The PubChem Structure Search system is located at the URL:
http://pubchem.ncbi.nlm.nih.gov/search/
Please note that the output result
of a chemical structure search is an Entrez history key (see eUtils
documentation). To obtain the list of compounds matching your query, you must
use eUtils; more information on eUtils is below.
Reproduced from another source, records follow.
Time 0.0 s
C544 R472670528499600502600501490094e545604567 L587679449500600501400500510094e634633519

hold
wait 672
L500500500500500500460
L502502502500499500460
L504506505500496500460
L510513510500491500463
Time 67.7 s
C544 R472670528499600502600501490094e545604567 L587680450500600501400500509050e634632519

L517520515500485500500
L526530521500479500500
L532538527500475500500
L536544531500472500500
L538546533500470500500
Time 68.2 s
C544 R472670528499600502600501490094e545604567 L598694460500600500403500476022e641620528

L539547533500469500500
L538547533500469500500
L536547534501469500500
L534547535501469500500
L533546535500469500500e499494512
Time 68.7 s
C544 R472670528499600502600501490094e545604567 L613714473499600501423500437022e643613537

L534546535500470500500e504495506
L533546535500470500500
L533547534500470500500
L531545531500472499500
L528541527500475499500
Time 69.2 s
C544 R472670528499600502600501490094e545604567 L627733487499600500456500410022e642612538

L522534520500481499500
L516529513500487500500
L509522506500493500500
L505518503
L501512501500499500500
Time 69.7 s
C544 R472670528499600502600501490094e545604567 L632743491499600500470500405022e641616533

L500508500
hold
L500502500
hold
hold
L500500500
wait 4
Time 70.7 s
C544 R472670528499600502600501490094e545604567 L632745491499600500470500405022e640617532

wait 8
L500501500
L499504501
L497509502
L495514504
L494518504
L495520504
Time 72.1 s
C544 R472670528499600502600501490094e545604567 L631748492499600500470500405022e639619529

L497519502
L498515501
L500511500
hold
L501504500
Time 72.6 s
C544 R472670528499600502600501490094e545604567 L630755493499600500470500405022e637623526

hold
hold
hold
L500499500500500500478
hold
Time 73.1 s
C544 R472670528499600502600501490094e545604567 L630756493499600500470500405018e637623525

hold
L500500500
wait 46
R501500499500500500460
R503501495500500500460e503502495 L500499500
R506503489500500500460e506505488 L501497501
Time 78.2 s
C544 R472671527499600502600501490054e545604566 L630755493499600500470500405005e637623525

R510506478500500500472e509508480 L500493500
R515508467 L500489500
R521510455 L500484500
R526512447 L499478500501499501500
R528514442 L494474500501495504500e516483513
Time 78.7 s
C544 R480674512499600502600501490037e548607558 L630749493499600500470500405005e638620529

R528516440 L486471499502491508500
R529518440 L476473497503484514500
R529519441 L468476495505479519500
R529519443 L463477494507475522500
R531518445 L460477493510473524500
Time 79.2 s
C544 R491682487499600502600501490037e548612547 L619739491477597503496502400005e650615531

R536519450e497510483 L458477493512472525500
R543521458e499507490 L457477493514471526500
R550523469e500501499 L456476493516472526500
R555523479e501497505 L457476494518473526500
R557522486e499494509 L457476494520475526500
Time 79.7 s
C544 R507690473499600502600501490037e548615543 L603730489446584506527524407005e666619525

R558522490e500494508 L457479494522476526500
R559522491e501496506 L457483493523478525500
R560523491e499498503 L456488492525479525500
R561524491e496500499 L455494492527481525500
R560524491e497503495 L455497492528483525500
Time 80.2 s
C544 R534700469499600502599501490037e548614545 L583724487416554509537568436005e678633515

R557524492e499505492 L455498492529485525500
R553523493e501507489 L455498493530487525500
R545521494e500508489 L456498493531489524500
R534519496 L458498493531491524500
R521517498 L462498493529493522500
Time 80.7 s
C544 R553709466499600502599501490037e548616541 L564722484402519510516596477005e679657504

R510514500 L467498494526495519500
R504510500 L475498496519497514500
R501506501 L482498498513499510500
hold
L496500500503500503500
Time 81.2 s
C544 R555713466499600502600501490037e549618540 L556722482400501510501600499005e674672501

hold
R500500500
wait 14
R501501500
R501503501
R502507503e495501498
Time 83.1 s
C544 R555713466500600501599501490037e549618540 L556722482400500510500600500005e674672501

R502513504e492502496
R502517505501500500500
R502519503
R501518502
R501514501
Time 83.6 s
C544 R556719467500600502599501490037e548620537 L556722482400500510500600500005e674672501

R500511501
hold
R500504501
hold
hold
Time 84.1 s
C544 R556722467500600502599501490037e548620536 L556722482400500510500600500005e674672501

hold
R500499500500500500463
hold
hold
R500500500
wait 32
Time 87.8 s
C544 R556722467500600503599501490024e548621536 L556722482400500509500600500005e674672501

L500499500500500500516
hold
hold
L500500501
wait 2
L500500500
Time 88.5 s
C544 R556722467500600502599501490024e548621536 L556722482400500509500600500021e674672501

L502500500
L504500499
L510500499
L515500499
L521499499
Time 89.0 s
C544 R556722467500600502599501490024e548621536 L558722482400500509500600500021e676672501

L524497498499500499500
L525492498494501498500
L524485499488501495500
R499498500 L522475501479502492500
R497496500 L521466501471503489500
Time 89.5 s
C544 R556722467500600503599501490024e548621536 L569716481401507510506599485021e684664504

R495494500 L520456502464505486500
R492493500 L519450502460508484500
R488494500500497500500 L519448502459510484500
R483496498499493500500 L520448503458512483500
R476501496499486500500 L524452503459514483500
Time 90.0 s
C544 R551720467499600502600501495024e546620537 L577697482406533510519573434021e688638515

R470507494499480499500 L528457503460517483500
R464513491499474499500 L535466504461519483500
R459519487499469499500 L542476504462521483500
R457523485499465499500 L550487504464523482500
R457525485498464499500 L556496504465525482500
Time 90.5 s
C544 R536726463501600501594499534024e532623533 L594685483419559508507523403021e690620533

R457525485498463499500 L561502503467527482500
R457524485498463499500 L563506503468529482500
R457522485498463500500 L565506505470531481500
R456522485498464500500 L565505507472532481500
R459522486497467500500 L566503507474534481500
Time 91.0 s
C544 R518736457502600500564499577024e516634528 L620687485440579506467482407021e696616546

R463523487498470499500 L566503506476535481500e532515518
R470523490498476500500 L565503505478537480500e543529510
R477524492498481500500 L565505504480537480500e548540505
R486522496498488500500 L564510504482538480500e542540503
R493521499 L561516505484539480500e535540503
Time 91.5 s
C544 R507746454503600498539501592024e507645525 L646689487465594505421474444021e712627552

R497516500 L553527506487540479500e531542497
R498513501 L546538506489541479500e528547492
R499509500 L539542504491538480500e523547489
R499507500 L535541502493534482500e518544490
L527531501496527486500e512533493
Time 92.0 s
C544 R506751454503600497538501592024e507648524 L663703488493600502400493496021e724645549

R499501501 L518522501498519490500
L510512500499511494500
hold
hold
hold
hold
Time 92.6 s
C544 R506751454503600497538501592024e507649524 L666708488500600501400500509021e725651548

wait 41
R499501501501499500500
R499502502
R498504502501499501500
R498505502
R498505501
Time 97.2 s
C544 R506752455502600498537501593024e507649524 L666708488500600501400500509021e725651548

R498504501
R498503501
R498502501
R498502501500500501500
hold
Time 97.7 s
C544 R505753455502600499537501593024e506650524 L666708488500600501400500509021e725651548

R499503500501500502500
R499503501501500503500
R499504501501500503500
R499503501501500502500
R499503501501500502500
There is currently a limit of
two million compound identifiers returned by the structure search (through
either PUG or the interactive web site).
Example:
You wish to perform a chemical similarity search of CID 2244 at a Tanimoto
similarity value of 80% with at most 300 results returned.
The initial HTTP POST to PUG to
initiate the search would contain XML like:
<PCT-Data>
<PCT-Data_input>
<PCT-InputData>
<PCT-InputData_query>
<PCT-Query>
<PCT-Query_type>
<PCT-QueryType>
<PCT-QueryType_css>
<PCT-QueryCompoundCS>
<PCT-QueryCompoundCS_query>
<PCT-QueryCompoundCS_query_data>2244</PCT-QueryCompoundCS_query_data>
</PCT-QueryCompoundCS_query>
<PCT-QueryCompoundCS_type>
<PCT-QueryCompoundCS_type_similar>
<PCT-CSSimilarity>
<PCT-CSSimilarity_threshold>80</PCT-CSSimilarity_threshold>
</PCT-CSSimilarity>
</PCT-QueryCompoundCS_type_similar>
</PCT-QueryCompoundCS_type>
<PCT-QueryCompoundCS_results>300</PCT-QueryCompoundCS_results>
</PCT-QueryCompoundCS>
</PCT-QueryType_css>
</PCT-QueryType>
</PCT-Query_type>
</PCT-Query>
</PCT-InputData_query>
</PCT-InputData>
</PCT-Data_input>
</PCT-Data>
If the request is processed and
started successfully, PUG would respond with a waiting message and request id,
for example:
<PCT-Data>
<PCT-Data_output>
<PCT-OutputData>
<PCT-OutputData_status>
<PCT-Status-Message>
<PCT-Status-Message_status>
<PCT-Status value="success"/>
</PCT-Status-Message_status>
</PCT-Status-Message>
</PCT-OutputData_status>
<PCT-OutputData_output>
<PCT-OutputData_output_waiting>
<PCT-Waiting>
<PCT-Waiting_reqid>271473836860076709</PCT-Waiting_reqid>
<PCT-Waiting_message>Structure search job was submitted</PCT-Waiting_message>
</PCT-Waiting>
</PCT-OutputData_output_waiting>
</PCT-OutputData_output>
</PCT-OutputData>
</PCT-Data_output>
</PCT-Data>
You would then use this request ID, "271473836860076709"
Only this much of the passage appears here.